Figure 4: Progressive filtering results as requirements are incrementally added, showing VC-Agent’s superior performance compared to MLLM and video retrieval baselines.
Ablation Studies
Ablation experiments confirm the necessity of each module. Removing either the rejection or acceptance policy, attribute-aware or template-based mechanisms, or iterative updates results in significant performance drops, especially under complex requirements. The double-check strategy further improves accuracy and robustness.
Real-World User Studies
Eight participants constructed over 335,000 video samples across diverse domains using VC-Agent, with high satisfaction rates and substantial reductions in manual collection time. Typically, 10 interaction rounds (including 1–3 double-check rounds) suffice for high-quality dataset construction.

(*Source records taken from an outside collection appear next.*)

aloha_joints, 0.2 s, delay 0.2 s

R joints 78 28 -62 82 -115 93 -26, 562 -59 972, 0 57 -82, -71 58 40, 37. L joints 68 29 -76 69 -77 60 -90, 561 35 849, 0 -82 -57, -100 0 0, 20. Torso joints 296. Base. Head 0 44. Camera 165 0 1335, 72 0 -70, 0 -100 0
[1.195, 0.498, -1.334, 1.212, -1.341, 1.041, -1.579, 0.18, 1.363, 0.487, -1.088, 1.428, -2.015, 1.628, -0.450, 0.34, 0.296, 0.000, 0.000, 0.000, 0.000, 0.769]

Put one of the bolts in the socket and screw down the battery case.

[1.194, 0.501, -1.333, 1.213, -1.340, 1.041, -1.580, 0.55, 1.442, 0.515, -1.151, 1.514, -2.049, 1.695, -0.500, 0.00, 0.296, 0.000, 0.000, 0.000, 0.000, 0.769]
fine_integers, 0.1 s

System Usability Scale (SUS) scores indicate strong usability and user satisfaction.
Figure 5: SUS questionnaire results, indicating high user satisfaction with VC-Agent’s effectiveness and efficiency.
Downstream Task Impact
Finetuning state-of-the-art models on datasets collected by VC-Agent yields measurable improvements in specialized tasks:
- Text-to-Video Generation: Finetuning CogVideoX with VC-Agent data improves metrics such as CLIPScore, HPSv2, temporal flickering, and subject consistency compared to both baseline and LLAVA-OneVision-7B-collected data.

 
Figure 6: Qualitative results for text-to-video generation, showing improved realism and detail when finetuned on VC-Agent data.
Scalability, Efficiency, and Limitations
VC-Agent achieves high-quality dataset construction with minimal user input and scales efficiently to large datasets (up to 80k samples). The system incurs higher computational cost per video (1.53s) compared to traditional retrieval (0.42s), but this is offset by superior generalization and specificity. Limitations include reduced performance on highly complex or ambiguous requirements (e.g., multi-view shots, transient object movements), which are primarily constrained by current MLLM capabilities.

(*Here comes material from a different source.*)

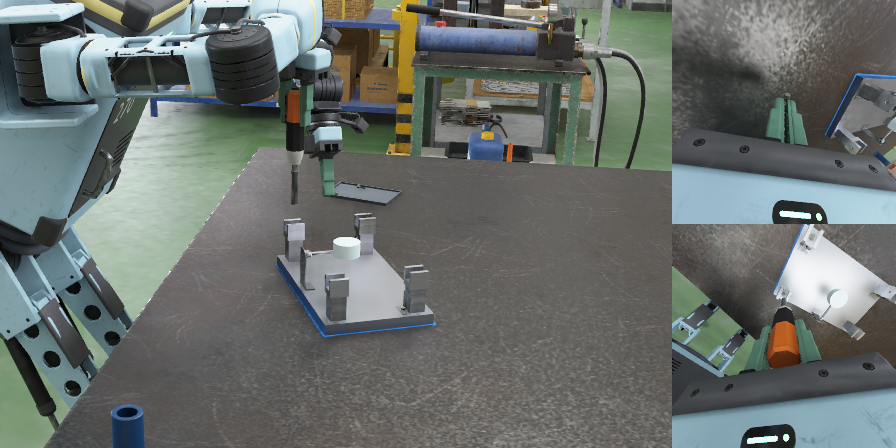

Figure 8: Failure cases observed during user studies, highlighting challenges in distinguishing highly realistic virtual scenes and transient object movements.
Implications and Future Directions
VC-Agent demonstrates that interactive, MLLM-driven agents can dramatically accelerate the construction of customized video datasets, enabling rapid adaptation to specialized domains and tasks. The dual-policy filtering mechanism and iterative user feedback loop are effective for capturing nuanced requirements. Future work may focus on improving MLLM grounding for complex attributes, optimizing computational efficiency, and extending the framework to additional modalities and annotation types.
Conclusion
VC-Agent establishes a robust paradigm for interactive, scalable, and high-quality video dataset collection. By integrating multimodal reasoning, iterative policy refinement, and user-centric design, it enables efficient construction of domain-specific datasets that directly benefit downstream model performance. The framework’s extensibility and empirical results suggest broad applicability across video-centric AI research and industry applications.